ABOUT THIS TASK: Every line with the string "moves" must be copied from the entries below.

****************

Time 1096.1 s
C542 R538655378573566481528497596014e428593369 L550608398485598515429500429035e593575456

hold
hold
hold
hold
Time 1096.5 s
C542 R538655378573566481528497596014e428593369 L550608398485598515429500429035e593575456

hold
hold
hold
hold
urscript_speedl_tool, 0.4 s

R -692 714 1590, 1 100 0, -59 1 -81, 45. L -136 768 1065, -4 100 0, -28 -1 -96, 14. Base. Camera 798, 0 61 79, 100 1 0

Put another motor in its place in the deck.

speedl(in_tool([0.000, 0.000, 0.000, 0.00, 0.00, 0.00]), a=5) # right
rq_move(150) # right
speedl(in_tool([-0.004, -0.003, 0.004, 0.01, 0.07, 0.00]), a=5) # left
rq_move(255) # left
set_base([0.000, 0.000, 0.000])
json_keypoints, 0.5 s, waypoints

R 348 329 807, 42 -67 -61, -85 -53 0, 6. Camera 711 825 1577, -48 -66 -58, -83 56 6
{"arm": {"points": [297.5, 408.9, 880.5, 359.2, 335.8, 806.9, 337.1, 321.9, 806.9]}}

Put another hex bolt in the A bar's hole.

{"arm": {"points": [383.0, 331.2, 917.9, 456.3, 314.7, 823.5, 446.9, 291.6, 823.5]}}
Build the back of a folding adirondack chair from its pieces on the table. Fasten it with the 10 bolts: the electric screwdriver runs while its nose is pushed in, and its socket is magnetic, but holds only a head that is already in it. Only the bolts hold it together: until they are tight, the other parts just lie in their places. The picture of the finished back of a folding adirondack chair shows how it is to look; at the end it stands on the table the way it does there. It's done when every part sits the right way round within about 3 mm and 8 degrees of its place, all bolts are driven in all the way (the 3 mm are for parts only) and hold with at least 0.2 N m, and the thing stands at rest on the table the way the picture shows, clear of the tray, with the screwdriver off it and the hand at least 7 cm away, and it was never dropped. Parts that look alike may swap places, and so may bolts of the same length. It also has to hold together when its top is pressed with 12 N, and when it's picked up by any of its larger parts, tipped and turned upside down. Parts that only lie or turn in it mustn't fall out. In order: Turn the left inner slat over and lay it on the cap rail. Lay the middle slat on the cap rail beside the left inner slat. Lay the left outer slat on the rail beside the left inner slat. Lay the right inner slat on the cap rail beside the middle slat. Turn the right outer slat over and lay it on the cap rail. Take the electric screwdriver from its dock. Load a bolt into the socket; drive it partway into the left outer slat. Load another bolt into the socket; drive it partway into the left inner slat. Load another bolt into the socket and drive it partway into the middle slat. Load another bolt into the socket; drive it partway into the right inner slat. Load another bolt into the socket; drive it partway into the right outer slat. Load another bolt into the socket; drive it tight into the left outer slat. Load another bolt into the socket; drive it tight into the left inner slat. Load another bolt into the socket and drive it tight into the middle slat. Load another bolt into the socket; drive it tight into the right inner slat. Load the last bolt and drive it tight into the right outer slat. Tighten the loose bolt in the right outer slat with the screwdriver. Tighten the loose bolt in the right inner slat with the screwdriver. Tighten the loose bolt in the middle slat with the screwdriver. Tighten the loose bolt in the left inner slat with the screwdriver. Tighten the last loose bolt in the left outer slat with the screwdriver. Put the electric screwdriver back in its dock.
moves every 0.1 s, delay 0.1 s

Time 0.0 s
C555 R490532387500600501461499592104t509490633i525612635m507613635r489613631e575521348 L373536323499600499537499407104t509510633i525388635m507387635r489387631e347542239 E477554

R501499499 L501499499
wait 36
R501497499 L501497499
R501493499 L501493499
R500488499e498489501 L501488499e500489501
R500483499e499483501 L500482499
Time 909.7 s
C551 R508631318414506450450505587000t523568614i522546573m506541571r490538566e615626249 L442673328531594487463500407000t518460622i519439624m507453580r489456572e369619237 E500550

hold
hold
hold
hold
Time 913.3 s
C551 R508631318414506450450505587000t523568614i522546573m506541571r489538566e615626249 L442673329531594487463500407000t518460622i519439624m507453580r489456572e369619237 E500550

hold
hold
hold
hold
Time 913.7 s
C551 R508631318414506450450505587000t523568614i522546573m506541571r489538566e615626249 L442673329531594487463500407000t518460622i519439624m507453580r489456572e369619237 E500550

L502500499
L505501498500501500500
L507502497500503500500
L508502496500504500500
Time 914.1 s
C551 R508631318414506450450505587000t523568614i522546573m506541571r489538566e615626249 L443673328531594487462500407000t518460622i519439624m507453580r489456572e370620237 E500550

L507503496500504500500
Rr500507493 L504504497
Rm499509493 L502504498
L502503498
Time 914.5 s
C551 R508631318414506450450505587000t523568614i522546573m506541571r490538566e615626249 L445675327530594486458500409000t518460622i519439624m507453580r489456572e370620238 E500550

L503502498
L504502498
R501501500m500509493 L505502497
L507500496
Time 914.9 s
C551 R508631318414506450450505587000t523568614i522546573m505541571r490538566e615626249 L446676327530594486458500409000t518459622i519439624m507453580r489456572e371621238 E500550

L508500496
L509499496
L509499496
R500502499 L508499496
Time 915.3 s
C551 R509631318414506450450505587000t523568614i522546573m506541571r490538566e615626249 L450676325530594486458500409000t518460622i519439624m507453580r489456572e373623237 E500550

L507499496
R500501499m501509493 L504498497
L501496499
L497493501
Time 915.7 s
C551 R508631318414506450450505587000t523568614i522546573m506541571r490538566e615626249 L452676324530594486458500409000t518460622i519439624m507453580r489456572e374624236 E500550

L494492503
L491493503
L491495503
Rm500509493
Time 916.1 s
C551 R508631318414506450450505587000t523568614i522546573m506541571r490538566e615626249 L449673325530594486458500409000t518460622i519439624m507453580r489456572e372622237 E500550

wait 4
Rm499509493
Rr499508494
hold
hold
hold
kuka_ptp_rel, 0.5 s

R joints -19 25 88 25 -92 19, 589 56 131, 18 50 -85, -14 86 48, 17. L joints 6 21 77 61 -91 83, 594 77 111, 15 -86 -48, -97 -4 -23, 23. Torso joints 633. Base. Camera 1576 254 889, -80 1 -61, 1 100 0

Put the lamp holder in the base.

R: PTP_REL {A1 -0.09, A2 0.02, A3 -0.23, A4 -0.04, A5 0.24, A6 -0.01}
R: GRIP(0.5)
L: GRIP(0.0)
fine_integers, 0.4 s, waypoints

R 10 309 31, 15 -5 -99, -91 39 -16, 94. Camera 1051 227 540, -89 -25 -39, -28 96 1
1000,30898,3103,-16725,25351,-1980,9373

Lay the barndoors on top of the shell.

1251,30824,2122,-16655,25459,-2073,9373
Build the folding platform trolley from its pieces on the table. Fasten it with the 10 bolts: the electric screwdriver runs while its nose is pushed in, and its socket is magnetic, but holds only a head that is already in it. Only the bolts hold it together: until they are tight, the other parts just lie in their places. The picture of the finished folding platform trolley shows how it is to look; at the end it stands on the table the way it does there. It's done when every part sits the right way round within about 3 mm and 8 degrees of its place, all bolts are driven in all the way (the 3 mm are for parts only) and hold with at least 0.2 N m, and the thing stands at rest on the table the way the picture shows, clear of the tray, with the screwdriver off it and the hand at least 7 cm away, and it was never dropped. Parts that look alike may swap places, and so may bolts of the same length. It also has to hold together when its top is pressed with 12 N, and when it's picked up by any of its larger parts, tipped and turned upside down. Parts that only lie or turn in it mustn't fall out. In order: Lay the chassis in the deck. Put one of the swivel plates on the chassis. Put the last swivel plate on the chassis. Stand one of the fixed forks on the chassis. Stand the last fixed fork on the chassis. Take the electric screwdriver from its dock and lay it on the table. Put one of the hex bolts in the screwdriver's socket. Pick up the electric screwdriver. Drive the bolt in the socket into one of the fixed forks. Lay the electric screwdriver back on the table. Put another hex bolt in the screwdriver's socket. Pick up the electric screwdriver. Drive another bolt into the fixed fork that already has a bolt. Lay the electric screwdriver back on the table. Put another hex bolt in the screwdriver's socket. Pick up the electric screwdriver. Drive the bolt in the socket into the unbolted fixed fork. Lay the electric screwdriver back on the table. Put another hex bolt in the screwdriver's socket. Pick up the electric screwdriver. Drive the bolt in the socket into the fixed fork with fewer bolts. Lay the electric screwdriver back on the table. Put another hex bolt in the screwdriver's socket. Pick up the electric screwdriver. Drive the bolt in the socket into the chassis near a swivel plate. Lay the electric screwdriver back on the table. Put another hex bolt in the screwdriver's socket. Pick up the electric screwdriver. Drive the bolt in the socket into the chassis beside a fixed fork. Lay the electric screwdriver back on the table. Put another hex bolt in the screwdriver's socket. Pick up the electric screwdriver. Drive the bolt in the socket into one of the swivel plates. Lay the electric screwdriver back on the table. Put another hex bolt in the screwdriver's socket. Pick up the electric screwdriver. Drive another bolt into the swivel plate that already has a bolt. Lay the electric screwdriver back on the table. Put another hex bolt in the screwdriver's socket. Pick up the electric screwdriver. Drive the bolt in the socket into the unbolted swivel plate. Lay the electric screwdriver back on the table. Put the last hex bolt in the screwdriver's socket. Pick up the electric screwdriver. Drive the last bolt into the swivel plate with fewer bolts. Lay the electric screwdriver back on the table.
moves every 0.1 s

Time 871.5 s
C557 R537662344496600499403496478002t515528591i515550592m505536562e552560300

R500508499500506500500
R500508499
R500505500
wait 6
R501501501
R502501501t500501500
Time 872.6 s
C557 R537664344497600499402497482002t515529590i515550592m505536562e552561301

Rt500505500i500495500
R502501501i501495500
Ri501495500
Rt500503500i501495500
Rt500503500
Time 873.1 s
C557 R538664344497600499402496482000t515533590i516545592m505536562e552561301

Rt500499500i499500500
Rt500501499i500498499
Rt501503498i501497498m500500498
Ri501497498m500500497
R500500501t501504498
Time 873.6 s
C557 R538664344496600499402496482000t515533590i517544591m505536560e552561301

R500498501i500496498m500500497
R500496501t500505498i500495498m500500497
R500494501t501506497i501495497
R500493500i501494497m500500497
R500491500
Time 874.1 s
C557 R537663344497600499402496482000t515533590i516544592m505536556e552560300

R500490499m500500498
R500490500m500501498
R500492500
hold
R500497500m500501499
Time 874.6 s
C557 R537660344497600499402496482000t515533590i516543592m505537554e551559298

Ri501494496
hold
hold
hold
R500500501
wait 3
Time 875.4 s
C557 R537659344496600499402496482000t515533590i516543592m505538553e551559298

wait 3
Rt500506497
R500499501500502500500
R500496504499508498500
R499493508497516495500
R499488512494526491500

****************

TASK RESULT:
moves every 0.1 s, delay 0.1 s
moves every 0.1 s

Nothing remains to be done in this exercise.